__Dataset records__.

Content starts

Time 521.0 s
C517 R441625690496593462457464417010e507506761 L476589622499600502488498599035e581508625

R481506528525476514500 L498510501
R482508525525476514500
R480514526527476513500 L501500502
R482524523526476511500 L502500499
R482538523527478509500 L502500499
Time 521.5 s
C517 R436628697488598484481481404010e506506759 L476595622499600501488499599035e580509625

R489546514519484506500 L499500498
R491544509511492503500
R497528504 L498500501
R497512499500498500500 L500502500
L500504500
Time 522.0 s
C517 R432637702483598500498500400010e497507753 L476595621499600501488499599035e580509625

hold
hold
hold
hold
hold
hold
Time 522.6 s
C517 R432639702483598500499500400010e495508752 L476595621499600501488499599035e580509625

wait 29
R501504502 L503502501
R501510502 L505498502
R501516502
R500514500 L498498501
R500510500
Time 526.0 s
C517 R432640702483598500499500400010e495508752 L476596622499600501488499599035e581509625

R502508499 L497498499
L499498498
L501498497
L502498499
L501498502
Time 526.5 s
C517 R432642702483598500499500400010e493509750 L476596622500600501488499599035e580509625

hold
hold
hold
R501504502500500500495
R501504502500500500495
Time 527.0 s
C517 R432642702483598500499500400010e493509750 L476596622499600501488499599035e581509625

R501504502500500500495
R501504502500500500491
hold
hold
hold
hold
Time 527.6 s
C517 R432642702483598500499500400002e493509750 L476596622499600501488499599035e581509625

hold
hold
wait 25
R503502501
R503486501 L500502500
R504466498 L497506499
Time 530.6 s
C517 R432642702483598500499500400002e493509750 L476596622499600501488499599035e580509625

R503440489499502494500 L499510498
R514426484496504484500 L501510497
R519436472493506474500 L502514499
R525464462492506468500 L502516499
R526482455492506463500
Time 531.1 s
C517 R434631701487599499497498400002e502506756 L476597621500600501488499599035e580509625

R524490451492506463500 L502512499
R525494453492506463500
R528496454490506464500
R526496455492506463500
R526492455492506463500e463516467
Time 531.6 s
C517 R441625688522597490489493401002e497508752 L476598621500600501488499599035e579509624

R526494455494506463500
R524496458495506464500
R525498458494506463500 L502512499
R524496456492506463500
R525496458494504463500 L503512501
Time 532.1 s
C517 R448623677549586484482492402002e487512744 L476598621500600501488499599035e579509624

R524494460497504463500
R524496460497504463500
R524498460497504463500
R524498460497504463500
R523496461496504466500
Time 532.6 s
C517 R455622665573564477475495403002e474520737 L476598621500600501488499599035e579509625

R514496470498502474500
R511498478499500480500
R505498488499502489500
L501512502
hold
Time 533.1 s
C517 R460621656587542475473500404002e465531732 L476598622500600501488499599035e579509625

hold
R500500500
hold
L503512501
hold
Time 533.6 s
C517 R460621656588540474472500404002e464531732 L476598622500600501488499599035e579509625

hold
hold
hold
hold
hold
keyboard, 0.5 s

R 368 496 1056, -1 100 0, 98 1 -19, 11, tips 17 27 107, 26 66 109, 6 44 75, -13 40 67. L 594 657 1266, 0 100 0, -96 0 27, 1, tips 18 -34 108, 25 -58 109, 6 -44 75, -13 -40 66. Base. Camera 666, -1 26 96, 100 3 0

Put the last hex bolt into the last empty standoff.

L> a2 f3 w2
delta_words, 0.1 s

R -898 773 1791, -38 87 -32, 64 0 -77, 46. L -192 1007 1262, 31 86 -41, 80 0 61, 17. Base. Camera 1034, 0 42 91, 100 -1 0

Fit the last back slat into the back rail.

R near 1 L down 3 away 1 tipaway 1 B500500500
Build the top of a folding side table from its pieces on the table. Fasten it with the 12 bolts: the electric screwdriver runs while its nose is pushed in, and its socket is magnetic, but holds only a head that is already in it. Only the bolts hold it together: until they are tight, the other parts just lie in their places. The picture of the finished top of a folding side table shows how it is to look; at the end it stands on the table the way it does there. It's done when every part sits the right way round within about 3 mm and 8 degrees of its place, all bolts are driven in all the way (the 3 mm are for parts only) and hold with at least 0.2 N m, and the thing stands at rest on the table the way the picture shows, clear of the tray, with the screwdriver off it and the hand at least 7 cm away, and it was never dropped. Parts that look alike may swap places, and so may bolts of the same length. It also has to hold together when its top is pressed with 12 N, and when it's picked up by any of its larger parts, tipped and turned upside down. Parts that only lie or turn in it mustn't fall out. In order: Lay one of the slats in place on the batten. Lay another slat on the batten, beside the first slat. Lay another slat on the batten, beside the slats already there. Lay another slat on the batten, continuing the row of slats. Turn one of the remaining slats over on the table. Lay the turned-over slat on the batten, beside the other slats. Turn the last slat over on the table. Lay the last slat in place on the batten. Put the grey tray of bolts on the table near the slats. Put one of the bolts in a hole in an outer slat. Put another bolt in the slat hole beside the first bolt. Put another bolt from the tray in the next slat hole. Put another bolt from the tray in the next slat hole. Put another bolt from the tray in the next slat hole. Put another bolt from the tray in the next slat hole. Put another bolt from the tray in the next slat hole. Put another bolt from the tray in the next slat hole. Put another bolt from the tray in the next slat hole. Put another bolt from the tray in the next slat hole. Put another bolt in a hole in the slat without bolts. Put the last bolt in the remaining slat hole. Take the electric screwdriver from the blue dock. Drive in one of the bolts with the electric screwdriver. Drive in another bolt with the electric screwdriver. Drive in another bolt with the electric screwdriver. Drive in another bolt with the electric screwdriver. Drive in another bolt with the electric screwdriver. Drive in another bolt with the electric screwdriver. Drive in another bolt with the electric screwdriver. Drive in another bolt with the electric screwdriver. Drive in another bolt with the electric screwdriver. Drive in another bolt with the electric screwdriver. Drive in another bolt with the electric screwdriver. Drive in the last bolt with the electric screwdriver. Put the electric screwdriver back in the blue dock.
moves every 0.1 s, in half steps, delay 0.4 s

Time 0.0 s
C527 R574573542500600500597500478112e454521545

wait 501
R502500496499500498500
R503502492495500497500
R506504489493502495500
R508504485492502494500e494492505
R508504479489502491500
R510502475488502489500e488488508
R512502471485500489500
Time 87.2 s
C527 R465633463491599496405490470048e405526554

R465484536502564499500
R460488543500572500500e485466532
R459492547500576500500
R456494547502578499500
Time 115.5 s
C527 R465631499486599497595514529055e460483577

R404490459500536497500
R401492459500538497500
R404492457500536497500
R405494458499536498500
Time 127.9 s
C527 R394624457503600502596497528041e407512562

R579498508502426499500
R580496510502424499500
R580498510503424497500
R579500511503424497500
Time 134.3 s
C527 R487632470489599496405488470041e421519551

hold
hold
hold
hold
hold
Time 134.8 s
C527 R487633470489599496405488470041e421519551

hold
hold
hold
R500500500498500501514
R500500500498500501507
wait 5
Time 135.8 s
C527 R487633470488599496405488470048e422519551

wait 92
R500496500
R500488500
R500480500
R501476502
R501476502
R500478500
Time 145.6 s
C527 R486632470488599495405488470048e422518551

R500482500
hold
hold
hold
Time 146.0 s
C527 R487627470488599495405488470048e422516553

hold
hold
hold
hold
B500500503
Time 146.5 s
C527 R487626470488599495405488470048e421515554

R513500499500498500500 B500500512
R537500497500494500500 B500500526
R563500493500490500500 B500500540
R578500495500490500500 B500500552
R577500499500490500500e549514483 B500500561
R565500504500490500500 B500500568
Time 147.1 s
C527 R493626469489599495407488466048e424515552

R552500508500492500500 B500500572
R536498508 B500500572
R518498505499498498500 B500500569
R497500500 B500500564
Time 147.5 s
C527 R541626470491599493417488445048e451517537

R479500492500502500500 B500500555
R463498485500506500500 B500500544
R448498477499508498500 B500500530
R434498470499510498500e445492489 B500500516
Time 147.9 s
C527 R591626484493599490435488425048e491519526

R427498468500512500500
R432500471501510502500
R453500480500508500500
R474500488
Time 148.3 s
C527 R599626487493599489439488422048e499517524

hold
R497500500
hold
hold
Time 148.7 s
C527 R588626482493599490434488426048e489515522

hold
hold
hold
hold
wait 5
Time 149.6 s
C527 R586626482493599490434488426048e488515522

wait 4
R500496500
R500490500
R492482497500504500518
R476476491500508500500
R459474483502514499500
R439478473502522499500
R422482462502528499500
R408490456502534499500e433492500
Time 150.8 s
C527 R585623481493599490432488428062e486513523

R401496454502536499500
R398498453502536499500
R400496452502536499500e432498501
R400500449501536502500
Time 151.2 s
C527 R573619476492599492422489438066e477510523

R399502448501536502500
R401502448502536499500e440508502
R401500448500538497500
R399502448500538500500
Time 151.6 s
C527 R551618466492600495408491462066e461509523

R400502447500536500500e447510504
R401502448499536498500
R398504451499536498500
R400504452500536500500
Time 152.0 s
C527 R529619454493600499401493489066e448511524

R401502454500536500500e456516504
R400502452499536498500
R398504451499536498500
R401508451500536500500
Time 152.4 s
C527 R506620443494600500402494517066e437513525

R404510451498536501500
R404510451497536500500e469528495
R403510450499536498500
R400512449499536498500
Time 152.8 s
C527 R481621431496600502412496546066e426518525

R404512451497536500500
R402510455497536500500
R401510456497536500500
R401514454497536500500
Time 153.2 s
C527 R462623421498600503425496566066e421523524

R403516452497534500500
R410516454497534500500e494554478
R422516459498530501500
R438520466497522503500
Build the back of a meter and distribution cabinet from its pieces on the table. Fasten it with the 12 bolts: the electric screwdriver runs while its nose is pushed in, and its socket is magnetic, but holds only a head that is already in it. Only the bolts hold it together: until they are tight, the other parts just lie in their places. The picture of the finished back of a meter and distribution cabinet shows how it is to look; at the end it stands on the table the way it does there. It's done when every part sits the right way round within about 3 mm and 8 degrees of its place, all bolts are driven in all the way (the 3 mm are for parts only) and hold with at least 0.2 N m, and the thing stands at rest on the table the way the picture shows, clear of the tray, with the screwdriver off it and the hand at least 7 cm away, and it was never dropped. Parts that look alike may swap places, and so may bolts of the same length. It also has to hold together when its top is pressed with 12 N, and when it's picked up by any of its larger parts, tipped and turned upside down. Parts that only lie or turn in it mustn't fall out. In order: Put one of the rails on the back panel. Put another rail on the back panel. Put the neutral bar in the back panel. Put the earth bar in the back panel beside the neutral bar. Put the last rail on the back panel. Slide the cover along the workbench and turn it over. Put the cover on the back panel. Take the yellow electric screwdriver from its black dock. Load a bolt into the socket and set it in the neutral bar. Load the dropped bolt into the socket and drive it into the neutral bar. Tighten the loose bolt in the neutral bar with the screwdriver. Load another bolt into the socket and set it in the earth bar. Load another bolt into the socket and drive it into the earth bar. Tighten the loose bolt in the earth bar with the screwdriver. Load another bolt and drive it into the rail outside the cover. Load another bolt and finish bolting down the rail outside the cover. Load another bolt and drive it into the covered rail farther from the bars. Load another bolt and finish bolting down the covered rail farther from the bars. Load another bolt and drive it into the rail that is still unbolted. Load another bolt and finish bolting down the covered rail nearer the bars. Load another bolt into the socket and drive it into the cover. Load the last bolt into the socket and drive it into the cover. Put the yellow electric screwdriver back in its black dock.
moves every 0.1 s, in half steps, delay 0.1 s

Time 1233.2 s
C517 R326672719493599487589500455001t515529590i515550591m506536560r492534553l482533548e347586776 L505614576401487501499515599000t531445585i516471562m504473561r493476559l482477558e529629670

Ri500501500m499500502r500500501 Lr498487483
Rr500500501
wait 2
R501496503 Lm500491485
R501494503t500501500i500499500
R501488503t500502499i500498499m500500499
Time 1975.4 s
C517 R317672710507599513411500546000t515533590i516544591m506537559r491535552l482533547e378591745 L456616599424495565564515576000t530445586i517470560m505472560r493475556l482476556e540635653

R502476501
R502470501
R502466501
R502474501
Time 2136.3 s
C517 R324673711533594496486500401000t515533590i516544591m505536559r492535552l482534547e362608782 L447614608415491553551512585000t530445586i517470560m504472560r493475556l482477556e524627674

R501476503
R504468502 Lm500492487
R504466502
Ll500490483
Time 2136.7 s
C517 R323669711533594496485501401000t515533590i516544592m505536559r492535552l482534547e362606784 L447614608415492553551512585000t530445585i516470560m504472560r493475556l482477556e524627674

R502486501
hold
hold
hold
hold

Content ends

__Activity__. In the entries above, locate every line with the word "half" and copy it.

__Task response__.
moves every 0.1 s, in half steps, delay 0.4 s
moves every 0.1 s, in half steps, delay 0.1 s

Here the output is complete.